What is the meaning of $0 = $0 in Awk?

While going through a piece of code I saw the below command:
grep "r" temp | awk '{FS=","; $0=$0} { print $1,$3}'
temp file contain the pattern like:
1. r,1,5
2. r,4,5
3. ...
I could not understand what does the statement $0=$0 mean in awk command.
Can anyone explain what does it mean?
When you do $1=$1 (or any other assignment to a field) it causes record recompilation where $0 is rebuilt with every FS replaced with OFS but it does not change NF (unless there was no $1 previously and then NF would change from 0 to 1) or reevaluate the record in any other way.
When you do $0=$0 it causes field splitting where NF, $1, $2, etc. are repopulated based on the current value of FS but it does not change the FSs to OFSs or modify $0 in any other way.
Look:
$ echo 'a-b-c' |
awk -F'-+' -v OFS='-' '
function p() { printf "%d) %d: $0=%s, $2=%s\n", ++c,NF,$0,$2 }
{ p(); $2=""; p(); $1=$1; p(); $0=$0; p(); $1=$1; p() }
'
1) 3: $0=a-b-c, $2=b
2) 3: $0=a--c, $2=
3) 3: $0=a--c, $2=
4) 2: $0=a--c, $2=c
5) 2: $0=a-c, $2=c
Note in the above that even though setting $2 to null resulted in 2 consecutive -s and the FS of -+ means that 2 -s are a single separator, they are not treated as such until $0=$0 causes the record to be re-split into fields as shown in output step 4.
The code you have:
awk '{FS=","; $0=$0}'
is using $0=$0 as a cludge to work around the fact that it's not setting FS until AFTER the first record has been read and split into fields:
$ printf 'a,b\nc,d\n' | awk '{print NF, $1}'
1 a,b
1 c,d
$ printf 'a,b\nc,d\n' | awk '{FS=","; print NF, $1}'
1 a,b
2 c
$ printf 'a,b\nc,d\n' | awk '{FS=","; $0=$0; print NF, $1}'
2 a
2 c
The correct solution, of course, is instead to simply set FS BEFORE The first record is read:
$ printf 'a,b\nc,d\n' | awk -F, '{print NF, $1}'
2 a
2 c
To be clear - assigning any value to $0 causes field splitting, it does not cause record recompilation while assigning any value to any field ($1, etc.) causes record recompilation but not field splitting:
$ echo 'a-b-c' | awk -F'-+' -v OFS='#' '{$2=$2}1'
a#b#c
$ echo 'a-b-c' | awk -F'-+' -v OFS='#' '{$0=$0}1'
a-b-c
$0 = $0 is used most often to rebuild the field separation evaluation of a modified entry.
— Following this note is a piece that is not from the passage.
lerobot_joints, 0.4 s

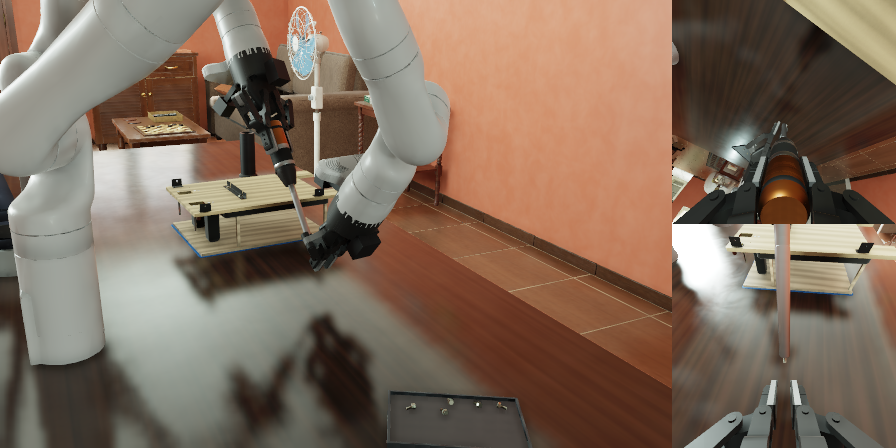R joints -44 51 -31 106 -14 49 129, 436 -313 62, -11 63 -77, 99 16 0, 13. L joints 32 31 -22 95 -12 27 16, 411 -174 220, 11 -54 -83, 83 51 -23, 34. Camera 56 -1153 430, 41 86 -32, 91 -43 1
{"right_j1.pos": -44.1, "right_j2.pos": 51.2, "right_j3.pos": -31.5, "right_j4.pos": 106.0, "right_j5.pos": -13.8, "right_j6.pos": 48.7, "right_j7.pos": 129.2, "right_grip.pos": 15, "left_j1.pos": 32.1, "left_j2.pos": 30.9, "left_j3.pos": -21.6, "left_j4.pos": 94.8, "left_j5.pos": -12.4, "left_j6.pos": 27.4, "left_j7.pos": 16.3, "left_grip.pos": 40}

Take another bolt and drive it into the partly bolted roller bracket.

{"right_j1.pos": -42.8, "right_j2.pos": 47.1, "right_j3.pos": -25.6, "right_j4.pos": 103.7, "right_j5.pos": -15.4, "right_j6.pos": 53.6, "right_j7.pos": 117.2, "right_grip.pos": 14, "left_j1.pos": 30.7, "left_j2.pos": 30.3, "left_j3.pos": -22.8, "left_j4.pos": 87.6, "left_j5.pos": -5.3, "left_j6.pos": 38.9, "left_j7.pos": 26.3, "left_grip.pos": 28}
Ex: adding a field will change $NF after $0 = $0 where it stay as original (at entry of the line).
in this case, it change every line the field separator by , and (see #EdMorton comment below for strike) reparse the line with current FS info where a awk -F ',' { print $1 "," $3 }' is a lot better coding for the same idea, taking the field separator at begining for all lines (in this case, could be different if separator is modified during process depernding by example of previous line content)
ex:
echo "foo;bar" | awk '{print NF}{FS=";"; print NF}{$0=$0;print NF}'
1
1
2
based on #EdMorton comment and related post (What is the meaning of $0 = $0 in Awk)
echo "a-b-c" |\
awk ' BEGIN{ FS="-+"; OFS="-"}
function p(Ref) { printf "%12s) NF=%d $0=%s, $2=%s\n", Ref,NF,$0,$2 }
{
p("Org")
$2="-"; p( "S2=-")
$1=$1 ; p( "$1=$1")
$2=$2 ; p( "$2=$2")
$0=$0 ; p( "$0=$0")
$2=$2 ; p( "$2=$2")
$3=$3 ; p( "$3=$3")
$1=$1 ; p( "$1=$1")
} '
Org) NF=3 $0=a-b-c, $2=b
S2=-) NF=3 $0=a---c, $2=-
$1=$1) NF=3 $0=a---c, $2=-
$2=$2) NF=3 $0=a---c, $2=-
$0=$0) NF=2 $0=a---c, $2=c
$2=$2) NF=2 $0=a-c, $2=c
$3=$3) NF=3 $0=a-c-, $2=c
$1=$1) NF=3 $0=a-c-, $2=c
$0=$0 is for re-evaluate the fields
For example
akshay#db-3325:~$ cat <<EOF | awk '/:/{FS=":"}/\|/{FS="|"}{print $2}'
1:2
2|3
EOF
# Same with $0=$0, it will force awk to have the $0 reevaluated
akshay#db-3325:~$ cat <<EOF | awk '/:/{FS=":"}/\|/{FS="|"}{$0=$0;print $2}'
1:2
2|3
EOF
2
3
# NF - gives you the total number of fields in a record
akshay#db-3325:~$ cat <<EOF | awk '/:/{FS=":"}/\|/{FS="|"}{print NF}'
1:2
2|3
EOF
1
1
# When we Force to re-evaluate the fields, we get correct 2 fields
akshay#db-3325:~$ cat <<EOF | awk '/:/{FS=":"}/\|/{FS="|"}{$0=$0; print NF}'
1:2
2|3
EOF
2
2
>>> echo 'a-b-c' | awk -F'-+' -v OFS='#' '{$2=$2}1'
>>> a#b#c
This can be slightly simplified to
mawk 'BEGIN { FS="[-]+"; OFS = "#"; } ($2=$2)'
Rationale being the boolean test that comes afterwards will evaluate to true upon the assignment, so that itself is sufficient to re-gen the fields in OFS and print it.